À chaque déménagement, il est crucial d'informer l'administration fiscale de votre nouvelle adresse. En négligeant cette étape, vous risquez de vous voir facturer une taxe d'habitation sous prétexte que vous possédez une résidence secondaire.
Selon la Direction générale des finances publiques (DGFiP), près de 2,7 millions de propriétaires ont reporté un changement de situation cette année via l'outil "Gérer mes biens immobiliers" (GMBI). C'est peu comparé aux 10 % des Français qui déménagent chaque année, comme l’indique l'Institut national de la statistique et des études économiques (Insee). Depuis le 1er janvier 2023, cette déclaration est devenue obligatoire et pourrait vous épargner des complications avec le fisc.
Bien déclarer votre changement d'adresse pour éviter des erreurs
Ne pas signaler un changement d'adresse peut entraîner une confusion : votre ancienne résidence principale pourrait être jugée comme une résidence secondaire. Damien Robinet, du syndicat Solidaires finances publiques, précise que cette méprise pourrait conduire à recevoir un avis de taxe sur les résidences secondaires inapproprié.
Si la taxe d'habitation sur les résidences principales a été supprimée lors du premier mandat d'Emmanuel Macron, elle demeure applicable pour les résidences secondaires. Ainsi, si vous avez déclaré un déménagement lors de votre déclaration de revenus, mais avez oublié d'indiquer que vous n'êtes plus propriétaire de l'ancienne maison dans l'outil GMBI, vous risquez de devoir payer cette taxe. Dans certaines villes, la somme à acquitter peut être particulièrement élevée.
Les conséquences d'un oubli : amendes à la clé
Il est donc essentiel de répertorier tout changement d'adresse via votre espace particulier et de vous assurer que vous n'êtes pas considéré comme propriétaire de plusieurs biens par l'administration fiscale.
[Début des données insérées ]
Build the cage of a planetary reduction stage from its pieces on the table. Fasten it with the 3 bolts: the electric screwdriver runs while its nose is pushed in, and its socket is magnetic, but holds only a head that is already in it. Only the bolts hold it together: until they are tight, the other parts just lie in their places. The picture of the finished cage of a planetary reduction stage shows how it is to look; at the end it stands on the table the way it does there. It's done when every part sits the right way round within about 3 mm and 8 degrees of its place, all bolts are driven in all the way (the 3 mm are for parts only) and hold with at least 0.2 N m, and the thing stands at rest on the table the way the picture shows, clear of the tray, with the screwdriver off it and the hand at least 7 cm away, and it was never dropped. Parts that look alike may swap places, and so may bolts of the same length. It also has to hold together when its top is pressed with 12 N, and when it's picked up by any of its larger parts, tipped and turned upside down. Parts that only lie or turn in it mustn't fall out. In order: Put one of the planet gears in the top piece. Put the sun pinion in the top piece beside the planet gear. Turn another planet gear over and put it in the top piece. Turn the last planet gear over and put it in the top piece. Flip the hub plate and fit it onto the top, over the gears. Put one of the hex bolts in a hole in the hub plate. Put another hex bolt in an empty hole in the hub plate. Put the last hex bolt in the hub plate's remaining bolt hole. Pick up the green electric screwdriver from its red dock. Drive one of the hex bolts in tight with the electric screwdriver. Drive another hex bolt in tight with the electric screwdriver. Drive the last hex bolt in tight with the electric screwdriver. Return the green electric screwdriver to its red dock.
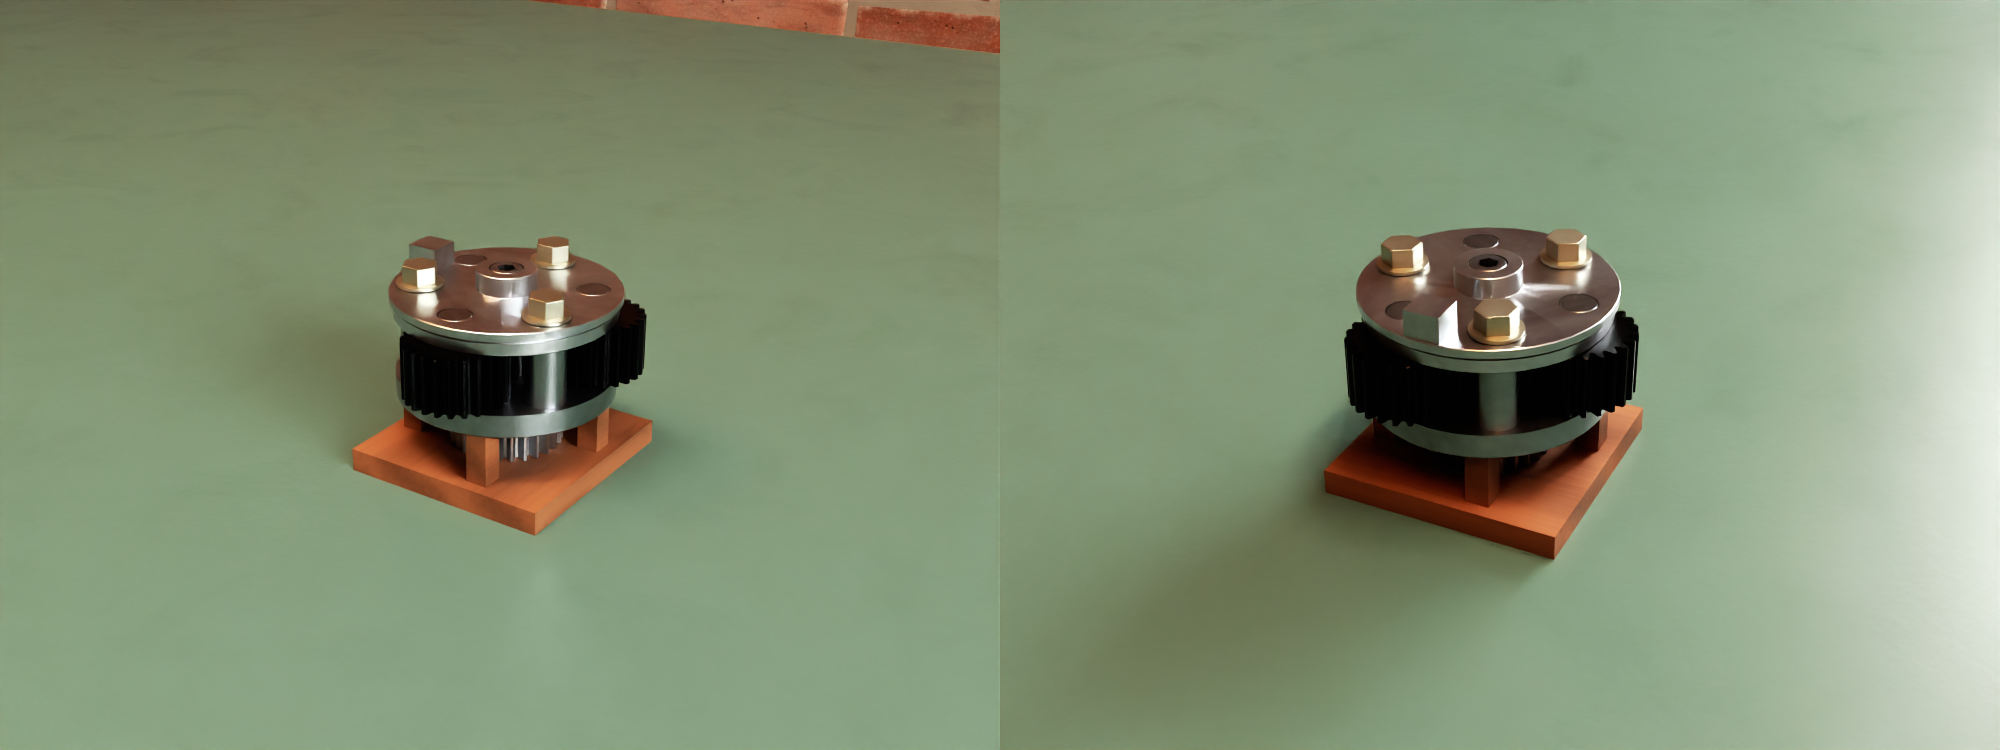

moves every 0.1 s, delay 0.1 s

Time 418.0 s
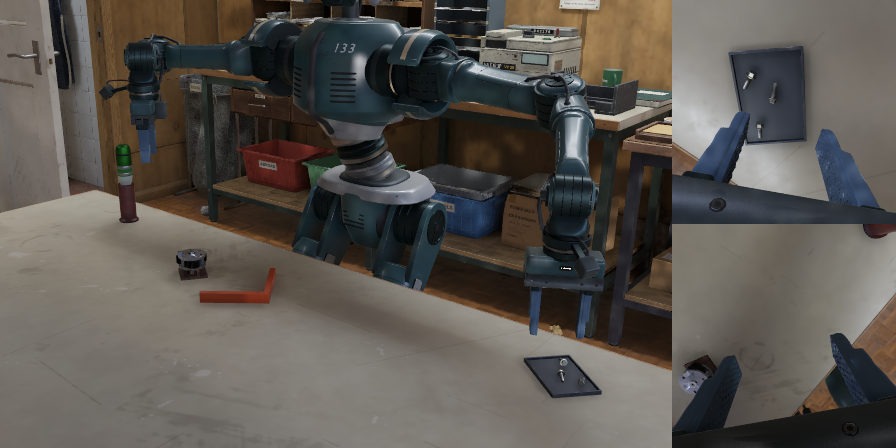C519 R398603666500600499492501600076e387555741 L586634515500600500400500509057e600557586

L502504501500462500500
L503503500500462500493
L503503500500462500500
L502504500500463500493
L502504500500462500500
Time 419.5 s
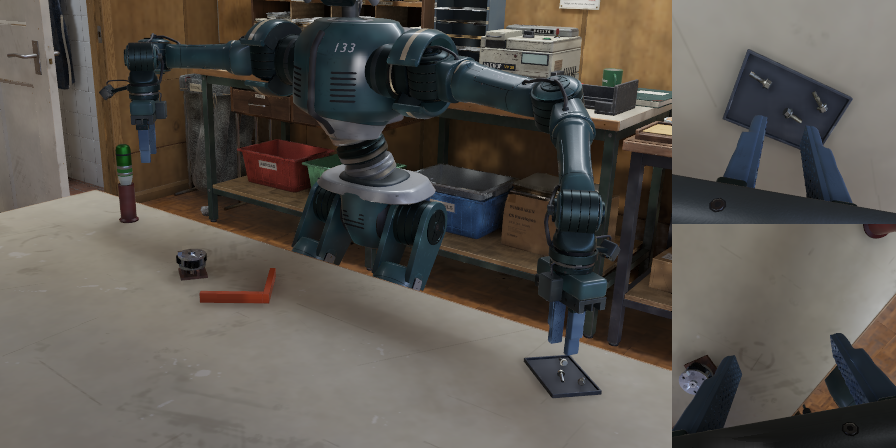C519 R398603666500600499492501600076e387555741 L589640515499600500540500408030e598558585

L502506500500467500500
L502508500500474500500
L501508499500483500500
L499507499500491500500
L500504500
Rappelons également que la déclaration doit être effectuée avant le 1er juillet sous peine d’une amende de 150 euros par propriété. Toutefois, ceux ayant déclaré leurs biens l'année précédente sont exemptés si leur situation n'a pas évolué depuis. Ne laissez pas un oubli vous coûter cher et vérifiez vos déclarations dès maintenant.